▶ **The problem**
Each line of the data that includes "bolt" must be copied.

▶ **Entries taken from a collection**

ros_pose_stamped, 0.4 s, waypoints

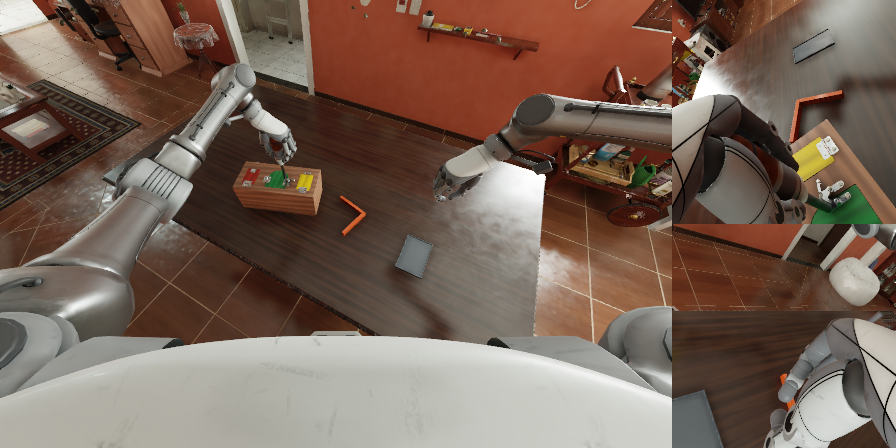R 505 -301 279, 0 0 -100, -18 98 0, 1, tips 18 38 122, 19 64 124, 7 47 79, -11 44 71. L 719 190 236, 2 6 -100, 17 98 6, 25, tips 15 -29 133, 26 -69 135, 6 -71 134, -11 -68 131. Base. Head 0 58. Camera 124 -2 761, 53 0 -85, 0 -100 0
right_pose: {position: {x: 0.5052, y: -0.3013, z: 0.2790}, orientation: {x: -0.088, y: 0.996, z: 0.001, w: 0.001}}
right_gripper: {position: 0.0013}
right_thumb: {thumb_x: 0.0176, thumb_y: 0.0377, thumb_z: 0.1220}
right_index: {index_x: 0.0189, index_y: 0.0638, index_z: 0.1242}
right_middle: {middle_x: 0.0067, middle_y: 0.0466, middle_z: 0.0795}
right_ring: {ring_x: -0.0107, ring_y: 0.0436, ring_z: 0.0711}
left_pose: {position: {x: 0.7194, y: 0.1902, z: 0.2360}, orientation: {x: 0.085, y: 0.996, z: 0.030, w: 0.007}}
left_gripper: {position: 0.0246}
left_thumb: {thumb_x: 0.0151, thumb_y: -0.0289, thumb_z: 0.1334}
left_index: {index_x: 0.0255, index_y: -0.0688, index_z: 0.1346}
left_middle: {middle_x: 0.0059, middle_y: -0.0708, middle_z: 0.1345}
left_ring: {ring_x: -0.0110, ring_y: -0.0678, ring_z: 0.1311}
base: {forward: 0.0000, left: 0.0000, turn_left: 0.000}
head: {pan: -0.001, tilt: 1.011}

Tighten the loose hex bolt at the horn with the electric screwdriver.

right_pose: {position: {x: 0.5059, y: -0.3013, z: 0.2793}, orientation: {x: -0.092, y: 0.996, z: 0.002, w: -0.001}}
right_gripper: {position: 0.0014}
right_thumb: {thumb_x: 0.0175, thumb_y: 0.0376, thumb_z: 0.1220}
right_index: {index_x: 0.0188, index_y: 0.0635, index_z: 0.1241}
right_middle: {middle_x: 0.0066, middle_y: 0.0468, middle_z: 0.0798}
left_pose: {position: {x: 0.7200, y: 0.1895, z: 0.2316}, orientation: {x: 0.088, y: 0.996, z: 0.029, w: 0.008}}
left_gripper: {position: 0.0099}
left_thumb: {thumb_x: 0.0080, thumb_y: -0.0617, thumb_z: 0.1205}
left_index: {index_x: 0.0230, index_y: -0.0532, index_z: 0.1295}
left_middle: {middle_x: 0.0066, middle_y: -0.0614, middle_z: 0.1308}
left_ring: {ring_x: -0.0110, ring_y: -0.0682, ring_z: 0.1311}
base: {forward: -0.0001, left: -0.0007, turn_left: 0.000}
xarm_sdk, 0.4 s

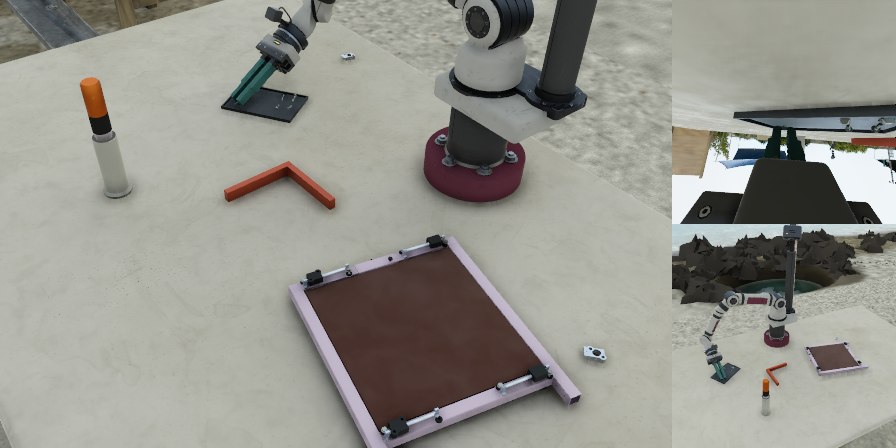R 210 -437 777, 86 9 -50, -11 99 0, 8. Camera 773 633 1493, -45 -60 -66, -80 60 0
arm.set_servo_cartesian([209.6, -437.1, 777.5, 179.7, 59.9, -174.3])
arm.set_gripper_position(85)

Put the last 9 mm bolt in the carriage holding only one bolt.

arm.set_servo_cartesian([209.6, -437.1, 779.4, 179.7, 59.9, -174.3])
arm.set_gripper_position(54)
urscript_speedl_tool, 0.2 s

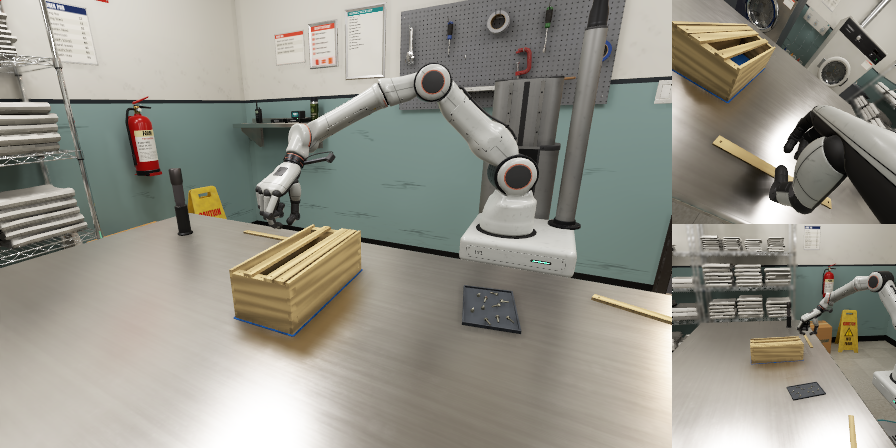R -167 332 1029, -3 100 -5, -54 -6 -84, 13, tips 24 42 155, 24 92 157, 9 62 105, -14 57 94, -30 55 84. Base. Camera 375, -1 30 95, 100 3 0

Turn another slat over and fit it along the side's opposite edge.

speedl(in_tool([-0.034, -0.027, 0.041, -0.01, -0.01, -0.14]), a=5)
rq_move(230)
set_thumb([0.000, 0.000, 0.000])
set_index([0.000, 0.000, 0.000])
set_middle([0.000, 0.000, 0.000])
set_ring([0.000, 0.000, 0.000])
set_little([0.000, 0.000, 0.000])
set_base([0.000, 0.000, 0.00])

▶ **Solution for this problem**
Tighten the loose hex bolt at the horn with the electric screwdriver.
Put the last 9 mm bolt in the carriage holding only one bolt.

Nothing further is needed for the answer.